Britons are still more polite – but for how long?
There are numerous stereotypes about the British – their love of tea, the “stiff upper lip”, and of course their politeness. But does this politeness extend to intelligent virtual assistants, such as Artificial Solutions’ “our natural language app”? The opposite of this stereotype is that of the rude Yankee. With our natural language app as our test lab, can we see if there really is a difference between supposedly well-behaved brits and their allegedly more abrupt English speaking cousins across the Atlantic? The question might seem light-hearted, but a common problem in all decision making is the reliance of intuition (and sometimes stereotypes) when data might provide a firmer ground.

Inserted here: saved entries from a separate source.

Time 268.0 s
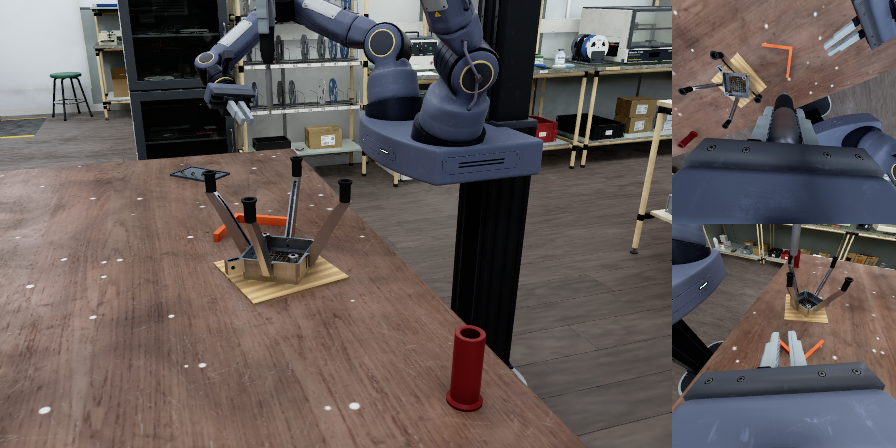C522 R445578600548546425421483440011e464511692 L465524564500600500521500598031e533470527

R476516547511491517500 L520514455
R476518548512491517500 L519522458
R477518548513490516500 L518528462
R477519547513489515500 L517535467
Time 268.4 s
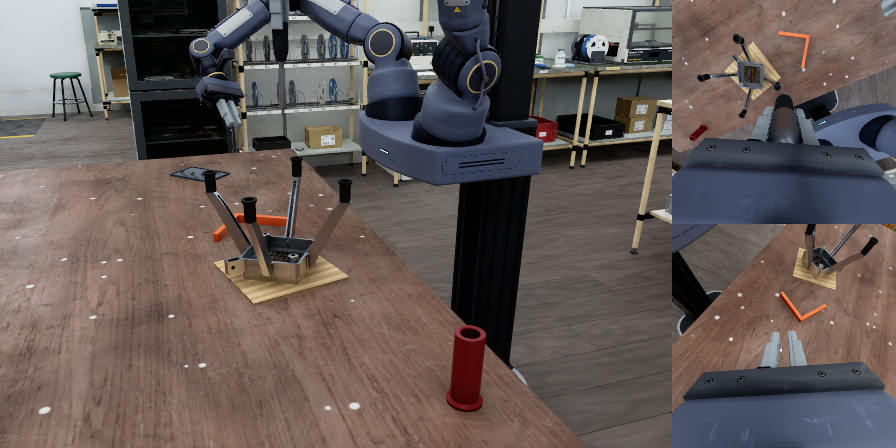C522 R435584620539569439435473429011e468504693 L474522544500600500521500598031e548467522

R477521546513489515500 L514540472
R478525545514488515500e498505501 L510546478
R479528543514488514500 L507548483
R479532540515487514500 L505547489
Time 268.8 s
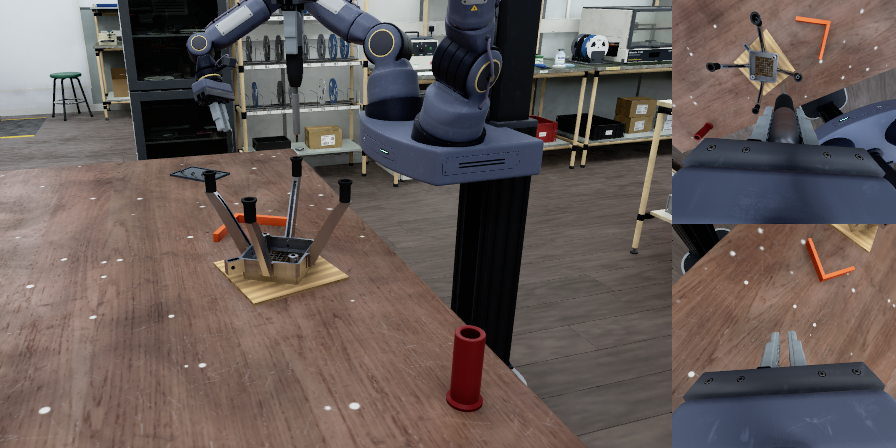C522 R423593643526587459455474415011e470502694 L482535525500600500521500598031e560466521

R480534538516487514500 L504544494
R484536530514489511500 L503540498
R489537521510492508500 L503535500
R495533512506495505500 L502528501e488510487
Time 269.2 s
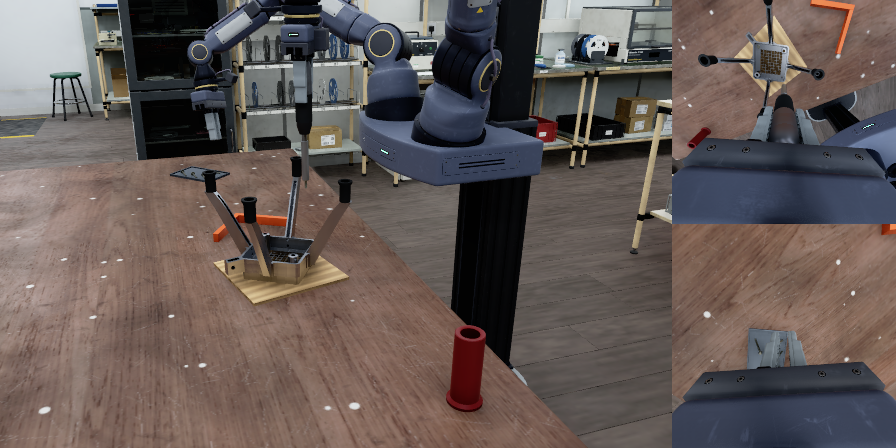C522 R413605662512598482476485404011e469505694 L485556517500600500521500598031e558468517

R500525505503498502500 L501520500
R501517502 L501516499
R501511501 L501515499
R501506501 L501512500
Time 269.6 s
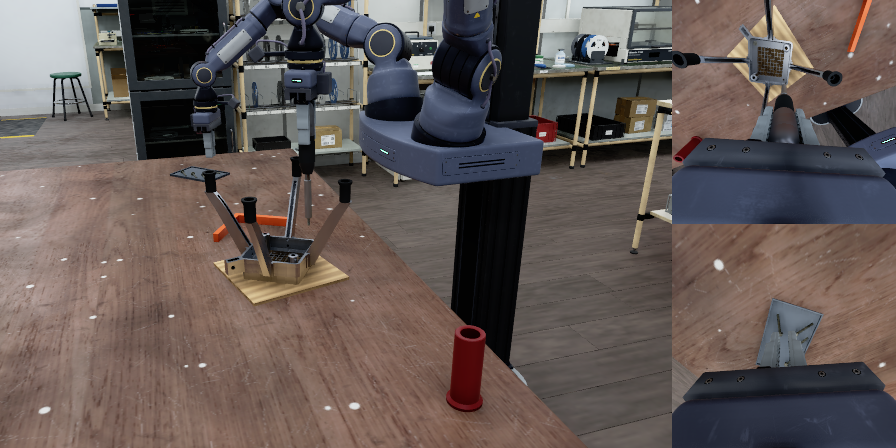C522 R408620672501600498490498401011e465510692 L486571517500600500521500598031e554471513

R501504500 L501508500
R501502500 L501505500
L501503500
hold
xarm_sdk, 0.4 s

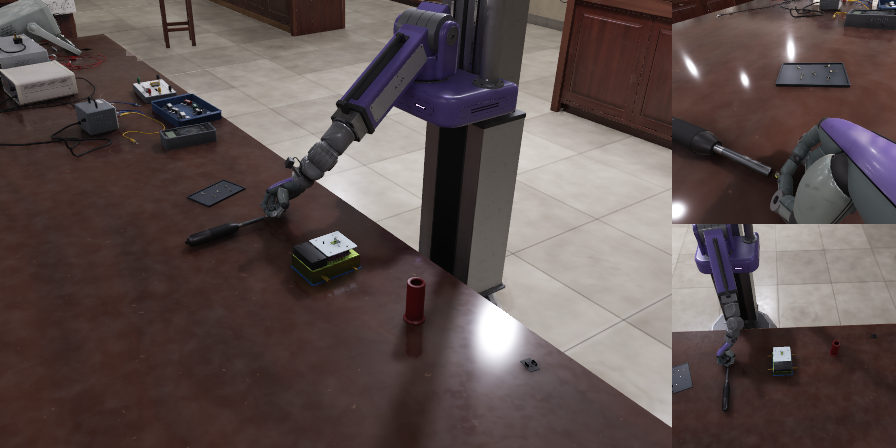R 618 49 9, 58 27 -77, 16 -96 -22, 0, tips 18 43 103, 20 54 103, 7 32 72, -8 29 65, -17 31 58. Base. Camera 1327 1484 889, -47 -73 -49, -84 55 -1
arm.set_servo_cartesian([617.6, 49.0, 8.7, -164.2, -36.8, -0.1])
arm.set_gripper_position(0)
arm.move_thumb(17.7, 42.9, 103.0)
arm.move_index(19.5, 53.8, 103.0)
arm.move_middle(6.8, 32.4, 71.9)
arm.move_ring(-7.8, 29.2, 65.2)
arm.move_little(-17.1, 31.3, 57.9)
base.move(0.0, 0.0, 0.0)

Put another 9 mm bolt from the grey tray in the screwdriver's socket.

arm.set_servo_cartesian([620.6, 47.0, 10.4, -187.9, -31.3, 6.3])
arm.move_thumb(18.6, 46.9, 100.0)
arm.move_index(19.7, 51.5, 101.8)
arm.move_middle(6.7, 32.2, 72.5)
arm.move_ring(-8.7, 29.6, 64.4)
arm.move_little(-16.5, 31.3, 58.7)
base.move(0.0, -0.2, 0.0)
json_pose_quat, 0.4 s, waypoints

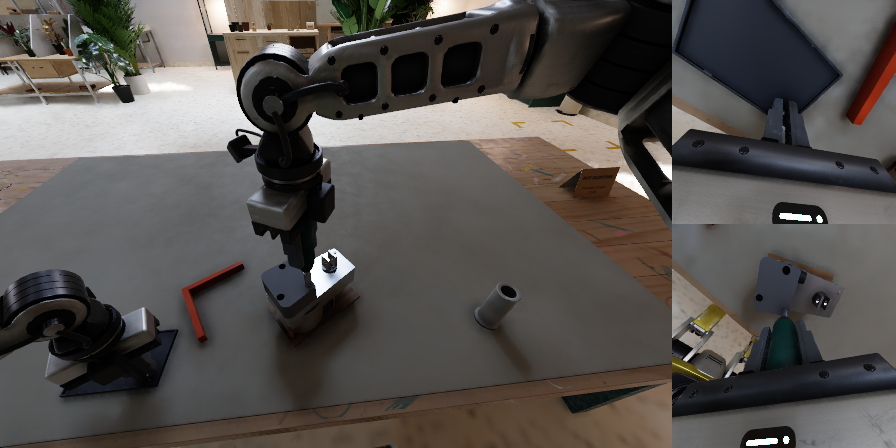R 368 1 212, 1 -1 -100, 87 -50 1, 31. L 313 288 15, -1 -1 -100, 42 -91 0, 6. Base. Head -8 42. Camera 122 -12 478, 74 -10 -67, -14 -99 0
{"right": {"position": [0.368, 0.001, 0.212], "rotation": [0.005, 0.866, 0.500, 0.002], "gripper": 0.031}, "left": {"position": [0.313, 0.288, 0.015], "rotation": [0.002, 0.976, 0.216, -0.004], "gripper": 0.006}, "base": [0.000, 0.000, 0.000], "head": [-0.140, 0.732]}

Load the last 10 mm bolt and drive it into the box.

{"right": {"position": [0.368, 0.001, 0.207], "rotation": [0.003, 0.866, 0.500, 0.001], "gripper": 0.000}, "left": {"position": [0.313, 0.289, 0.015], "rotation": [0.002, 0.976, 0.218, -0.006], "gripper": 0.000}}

The first step in this case is to determine how politeness can be measured. However, a very basic indicator of politeness in English is the use of please. Armed with one month’s worth of our natural language app logs, some 286331 utterances from users in 171 countries, we can see how often British and American natural language app users include please in their inputs. The logs are easily retrieved from the Teneo Analytics API, which is purpose-built for searching and retrieving conversational data. Thanks to the open architecture of the API, an integration library makes it easy to analyse and visualise the results in the statistical platform R.
The figure below compares the proportion of inputs containing please in our natural language app user inputs from the UK, USA, and other countries. The black dots mark the usage of please by users in the UK and USA, whereas the average of all countries is represented by the dotted horizontal line. The vertical axis is the proportion of inputs with please in them, so in this figure the higher regions of the plot mean higher usage of please.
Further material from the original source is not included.